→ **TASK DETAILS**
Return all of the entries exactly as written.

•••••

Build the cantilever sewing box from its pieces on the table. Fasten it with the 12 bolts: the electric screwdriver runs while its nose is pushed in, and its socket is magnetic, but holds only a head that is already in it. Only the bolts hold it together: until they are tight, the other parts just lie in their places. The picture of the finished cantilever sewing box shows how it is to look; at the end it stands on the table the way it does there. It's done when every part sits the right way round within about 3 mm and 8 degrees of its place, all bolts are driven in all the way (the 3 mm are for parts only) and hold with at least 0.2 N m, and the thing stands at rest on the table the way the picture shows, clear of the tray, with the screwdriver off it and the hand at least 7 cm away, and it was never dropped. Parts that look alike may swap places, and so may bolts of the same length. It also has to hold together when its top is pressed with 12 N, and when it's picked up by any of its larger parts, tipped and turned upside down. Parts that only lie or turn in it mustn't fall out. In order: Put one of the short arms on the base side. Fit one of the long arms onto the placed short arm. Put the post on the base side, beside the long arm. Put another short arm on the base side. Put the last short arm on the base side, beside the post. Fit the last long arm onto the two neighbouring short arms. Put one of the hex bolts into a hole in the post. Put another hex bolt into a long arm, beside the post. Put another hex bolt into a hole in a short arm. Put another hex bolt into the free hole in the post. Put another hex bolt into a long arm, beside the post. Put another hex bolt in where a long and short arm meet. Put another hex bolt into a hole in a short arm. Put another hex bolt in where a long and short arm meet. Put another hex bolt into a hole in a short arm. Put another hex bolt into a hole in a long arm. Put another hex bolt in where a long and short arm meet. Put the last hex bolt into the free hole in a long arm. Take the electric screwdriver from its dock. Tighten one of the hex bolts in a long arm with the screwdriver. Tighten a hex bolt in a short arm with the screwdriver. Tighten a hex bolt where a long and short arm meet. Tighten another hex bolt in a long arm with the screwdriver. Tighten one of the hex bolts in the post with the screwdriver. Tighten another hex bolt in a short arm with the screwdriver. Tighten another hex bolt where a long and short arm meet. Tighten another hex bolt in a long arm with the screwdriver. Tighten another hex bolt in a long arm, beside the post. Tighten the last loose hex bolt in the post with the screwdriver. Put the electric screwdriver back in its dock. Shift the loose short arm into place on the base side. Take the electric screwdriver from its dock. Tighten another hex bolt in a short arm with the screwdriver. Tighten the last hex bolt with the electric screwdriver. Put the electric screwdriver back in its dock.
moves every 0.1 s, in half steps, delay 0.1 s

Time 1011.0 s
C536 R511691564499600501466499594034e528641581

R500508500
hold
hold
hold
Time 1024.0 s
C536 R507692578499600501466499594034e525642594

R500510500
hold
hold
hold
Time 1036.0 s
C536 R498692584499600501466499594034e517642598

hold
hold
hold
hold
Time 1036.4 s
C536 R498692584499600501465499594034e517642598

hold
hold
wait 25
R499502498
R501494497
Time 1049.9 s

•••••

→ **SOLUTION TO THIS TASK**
Build the cantilever sewing box from its pieces on the table. Fasten it with the 12 bolts: the electric screwdriver runs while its nose is pushed in, and its socket is magnetic, but holds only a head that is already in it. Only the bolts hold it together: until they are tight, the other parts just lie in their places. The picture of the finished cantilever sewing box shows how it is to look; at the end it stands on the table the way it does there. It's done when every part sits the right way round within about 3 mm and 8 degrees of its place, all bolts are driven in all the way (the 3 mm are for parts only) and hold with at least 0.2 N m, and the thing stands at rest on the table the way the picture shows, clear of the tray, with the screwdriver off it and the hand at least 7 cm away, and it was never dropped. Parts that look alike may swap places, and so may bolts of the same length. It also has to hold together when its top is pressed with 12 N, and when it's picked up by any of its larger parts, tipped and turned upside down. Parts that only lie or turn in it mustn't fall out. In order: Put one of the short arms on the base side. Fit one of the long arms onto the placed short arm. Put the post on the base side, beside the long arm. Put another short arm on the base side. Put the last short arm on the base side, beside the post. Fit the last long arm onto the two neighbouring short arms. Put one of the hex bolts into a hole in the post. Put another hex bolt into a long arm, beside the post. Put another hex bolt into a hole in a short arm. Put another hex bolt into the free hole in the post. Put another hex bolt into a long arm, beside the post. Put another hex bolt in where a long and short arm meet. Put another hex bolt into a hole in a short arm. Put another hex bolt in where a long and short arm meet. Put another hex bolt into a hole in a short arm. Put another hex bolt into a hole in a long arm. Put another hex bolt in where a long and short arm meet. Put the last hex bolt into the free hole in a long arm. Take the electric screwdriver from its dock. Tighten one of the hex bolts in a long arm with the screwdriver. Tighten a hex bolt in a short arm with the screwdriver. Tighten a hex bolt where a long and short arm meet. Tighten another hex bolt in a long arm with the screwdriver. Tighten one of the hex bolts in the post with the screwdriver. Tighten another hex bolt in a short arm with the screwdriver. Tighten another hex bolt where a long and short arm meet. Tighten another hex bolt in a long arm with the screwdriver. Tighten another hex bolt in a long arm, beside the post. Tighten the last loose hex bolt in the post with the screwdriver. Put the electric screwdriver back in its dock. Shift the loose short arm into place on the base side. Take the electric screwdriver from its dock. Tighten another hex bolt in a short arm with the screwdriver. Tighten the last hex bolt with the electric screwdriver. Put the electric screwdriver back in its dock.
moves every 0.1 s, in half steps, delay 0.1 s

Time 1011.0 s
C536 R511691564499600501466499594034e528641581

R500508500
hold
hold
hold
Time 1024.0 s
C536 R507692578499600501466499594034e525642594

R500510500
hold
hold
hold
Time 1036.0 s
C536 R498692584499600501466499594034e517642598

hold
hold
hold
hold
Time 1036.4 s
C536 R498692584499600501465499594034e517642598

hold
hold
wait 25
R499502498
R501494497
Time 1049.9 s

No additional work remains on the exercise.